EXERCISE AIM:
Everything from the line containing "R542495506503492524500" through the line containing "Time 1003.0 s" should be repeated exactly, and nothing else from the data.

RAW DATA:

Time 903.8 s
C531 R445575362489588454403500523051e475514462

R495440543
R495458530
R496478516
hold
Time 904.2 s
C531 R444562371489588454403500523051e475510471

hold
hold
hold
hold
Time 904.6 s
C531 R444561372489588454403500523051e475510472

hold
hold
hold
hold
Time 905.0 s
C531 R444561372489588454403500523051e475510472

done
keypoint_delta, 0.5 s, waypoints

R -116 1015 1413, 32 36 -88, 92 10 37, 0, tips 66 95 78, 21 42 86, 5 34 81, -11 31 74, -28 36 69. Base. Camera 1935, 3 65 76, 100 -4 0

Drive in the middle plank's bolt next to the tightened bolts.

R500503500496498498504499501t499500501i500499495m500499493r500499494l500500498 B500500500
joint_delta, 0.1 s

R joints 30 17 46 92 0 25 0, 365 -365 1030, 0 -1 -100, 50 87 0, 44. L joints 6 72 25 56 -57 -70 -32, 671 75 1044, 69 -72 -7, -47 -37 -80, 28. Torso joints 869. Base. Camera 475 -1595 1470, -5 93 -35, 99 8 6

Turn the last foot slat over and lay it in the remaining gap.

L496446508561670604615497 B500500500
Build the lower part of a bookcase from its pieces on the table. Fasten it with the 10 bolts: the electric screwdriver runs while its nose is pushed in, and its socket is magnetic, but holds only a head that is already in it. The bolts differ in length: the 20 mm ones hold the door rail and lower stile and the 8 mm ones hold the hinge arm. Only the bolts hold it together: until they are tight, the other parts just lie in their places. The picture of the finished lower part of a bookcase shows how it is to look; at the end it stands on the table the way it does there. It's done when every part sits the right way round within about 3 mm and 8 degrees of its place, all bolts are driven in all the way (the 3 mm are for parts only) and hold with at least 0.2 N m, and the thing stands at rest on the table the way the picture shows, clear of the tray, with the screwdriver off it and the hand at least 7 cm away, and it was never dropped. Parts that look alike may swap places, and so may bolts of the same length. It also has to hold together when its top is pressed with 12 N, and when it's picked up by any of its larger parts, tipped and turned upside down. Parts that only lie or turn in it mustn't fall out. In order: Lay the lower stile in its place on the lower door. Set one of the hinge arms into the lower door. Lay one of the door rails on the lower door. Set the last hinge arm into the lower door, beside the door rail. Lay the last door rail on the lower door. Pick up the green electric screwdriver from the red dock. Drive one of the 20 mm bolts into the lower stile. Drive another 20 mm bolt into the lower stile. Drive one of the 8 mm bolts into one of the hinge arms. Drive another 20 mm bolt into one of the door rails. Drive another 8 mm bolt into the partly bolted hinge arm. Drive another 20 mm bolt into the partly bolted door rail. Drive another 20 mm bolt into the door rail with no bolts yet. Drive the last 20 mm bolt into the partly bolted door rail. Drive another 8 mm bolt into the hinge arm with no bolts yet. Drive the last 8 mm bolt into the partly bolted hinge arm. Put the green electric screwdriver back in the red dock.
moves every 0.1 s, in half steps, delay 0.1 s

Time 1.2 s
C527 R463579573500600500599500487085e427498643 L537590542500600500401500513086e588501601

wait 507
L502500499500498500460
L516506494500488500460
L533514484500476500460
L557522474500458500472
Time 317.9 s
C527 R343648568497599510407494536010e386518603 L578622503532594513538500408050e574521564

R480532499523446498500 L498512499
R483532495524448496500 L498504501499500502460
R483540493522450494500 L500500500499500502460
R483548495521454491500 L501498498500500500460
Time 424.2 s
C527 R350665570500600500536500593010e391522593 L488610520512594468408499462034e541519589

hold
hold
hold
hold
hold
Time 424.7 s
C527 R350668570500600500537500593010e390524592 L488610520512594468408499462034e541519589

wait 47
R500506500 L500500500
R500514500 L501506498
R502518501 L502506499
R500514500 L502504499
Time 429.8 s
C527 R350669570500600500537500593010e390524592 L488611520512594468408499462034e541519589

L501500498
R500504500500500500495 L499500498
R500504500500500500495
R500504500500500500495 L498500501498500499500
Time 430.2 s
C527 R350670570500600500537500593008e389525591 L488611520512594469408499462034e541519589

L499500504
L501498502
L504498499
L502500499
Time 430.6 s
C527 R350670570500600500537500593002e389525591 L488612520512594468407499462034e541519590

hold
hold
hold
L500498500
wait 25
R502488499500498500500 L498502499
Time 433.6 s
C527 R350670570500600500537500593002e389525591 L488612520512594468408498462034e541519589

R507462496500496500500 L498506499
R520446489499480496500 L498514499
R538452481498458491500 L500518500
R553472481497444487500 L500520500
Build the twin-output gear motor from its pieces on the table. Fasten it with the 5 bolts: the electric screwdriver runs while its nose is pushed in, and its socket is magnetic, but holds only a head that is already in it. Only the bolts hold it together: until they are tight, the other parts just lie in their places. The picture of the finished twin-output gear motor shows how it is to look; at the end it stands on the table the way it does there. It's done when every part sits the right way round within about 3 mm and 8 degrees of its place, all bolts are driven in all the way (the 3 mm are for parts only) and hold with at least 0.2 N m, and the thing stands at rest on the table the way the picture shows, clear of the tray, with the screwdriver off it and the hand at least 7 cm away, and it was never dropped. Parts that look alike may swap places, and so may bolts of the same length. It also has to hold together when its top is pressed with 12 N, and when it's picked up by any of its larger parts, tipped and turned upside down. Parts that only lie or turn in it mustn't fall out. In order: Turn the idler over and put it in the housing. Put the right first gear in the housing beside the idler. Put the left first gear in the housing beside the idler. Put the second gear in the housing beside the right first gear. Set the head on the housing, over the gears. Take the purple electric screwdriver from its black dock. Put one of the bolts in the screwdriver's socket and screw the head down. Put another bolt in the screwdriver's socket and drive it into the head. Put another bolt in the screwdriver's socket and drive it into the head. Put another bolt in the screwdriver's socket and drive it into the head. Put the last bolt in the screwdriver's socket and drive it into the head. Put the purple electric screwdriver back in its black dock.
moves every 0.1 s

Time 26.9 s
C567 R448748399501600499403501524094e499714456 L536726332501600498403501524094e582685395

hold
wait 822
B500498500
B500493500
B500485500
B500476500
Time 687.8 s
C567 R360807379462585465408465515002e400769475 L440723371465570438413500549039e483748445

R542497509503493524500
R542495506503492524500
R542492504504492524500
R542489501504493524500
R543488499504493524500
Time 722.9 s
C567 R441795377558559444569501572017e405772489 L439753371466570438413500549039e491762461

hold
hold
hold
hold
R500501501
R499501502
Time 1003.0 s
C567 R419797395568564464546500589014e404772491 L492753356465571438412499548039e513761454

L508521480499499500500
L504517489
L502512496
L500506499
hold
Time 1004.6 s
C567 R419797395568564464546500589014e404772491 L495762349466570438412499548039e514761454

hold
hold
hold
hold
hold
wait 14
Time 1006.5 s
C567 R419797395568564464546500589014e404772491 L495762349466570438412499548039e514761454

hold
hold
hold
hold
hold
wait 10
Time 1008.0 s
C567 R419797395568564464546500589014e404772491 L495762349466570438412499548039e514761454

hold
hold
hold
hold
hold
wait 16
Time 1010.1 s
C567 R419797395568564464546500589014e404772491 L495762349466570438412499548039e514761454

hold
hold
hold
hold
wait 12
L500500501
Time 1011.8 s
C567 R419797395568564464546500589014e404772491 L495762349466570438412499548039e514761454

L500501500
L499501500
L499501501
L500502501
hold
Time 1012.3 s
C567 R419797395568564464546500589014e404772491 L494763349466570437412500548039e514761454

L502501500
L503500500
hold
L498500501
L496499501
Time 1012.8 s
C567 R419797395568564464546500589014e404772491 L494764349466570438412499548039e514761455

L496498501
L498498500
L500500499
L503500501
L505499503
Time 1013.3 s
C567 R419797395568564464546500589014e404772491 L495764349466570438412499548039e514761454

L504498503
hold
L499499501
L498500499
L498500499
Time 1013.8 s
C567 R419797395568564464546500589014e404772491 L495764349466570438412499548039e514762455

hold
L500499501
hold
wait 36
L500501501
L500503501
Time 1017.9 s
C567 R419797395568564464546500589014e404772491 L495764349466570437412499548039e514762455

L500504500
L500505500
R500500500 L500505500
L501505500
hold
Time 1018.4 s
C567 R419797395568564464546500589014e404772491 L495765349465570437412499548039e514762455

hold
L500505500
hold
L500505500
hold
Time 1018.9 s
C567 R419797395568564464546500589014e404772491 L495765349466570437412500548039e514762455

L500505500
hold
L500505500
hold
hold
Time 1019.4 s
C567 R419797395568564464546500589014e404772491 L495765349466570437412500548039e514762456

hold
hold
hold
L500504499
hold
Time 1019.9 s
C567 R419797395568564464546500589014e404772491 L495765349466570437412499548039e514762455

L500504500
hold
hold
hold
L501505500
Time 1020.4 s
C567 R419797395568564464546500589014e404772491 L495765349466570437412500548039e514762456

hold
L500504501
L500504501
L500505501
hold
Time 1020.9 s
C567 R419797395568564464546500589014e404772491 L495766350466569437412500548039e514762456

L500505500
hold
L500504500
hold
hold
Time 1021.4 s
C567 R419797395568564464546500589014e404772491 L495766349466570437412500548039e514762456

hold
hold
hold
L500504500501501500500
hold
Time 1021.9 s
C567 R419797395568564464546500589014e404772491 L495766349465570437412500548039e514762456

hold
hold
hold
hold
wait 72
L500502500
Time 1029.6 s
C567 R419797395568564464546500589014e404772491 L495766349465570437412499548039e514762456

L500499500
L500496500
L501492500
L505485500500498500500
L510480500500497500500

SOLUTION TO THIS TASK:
R542495506503492524500
R542492504504492524500
R542489501504493524500
R543488499504493524500
Time 722.9 s
C567 R441795377558559444569501572017e405772489 L439753371466570438413500549039e491762461

hold
hold
hold
hold
R500501501
R499501502
Time 1003.0 s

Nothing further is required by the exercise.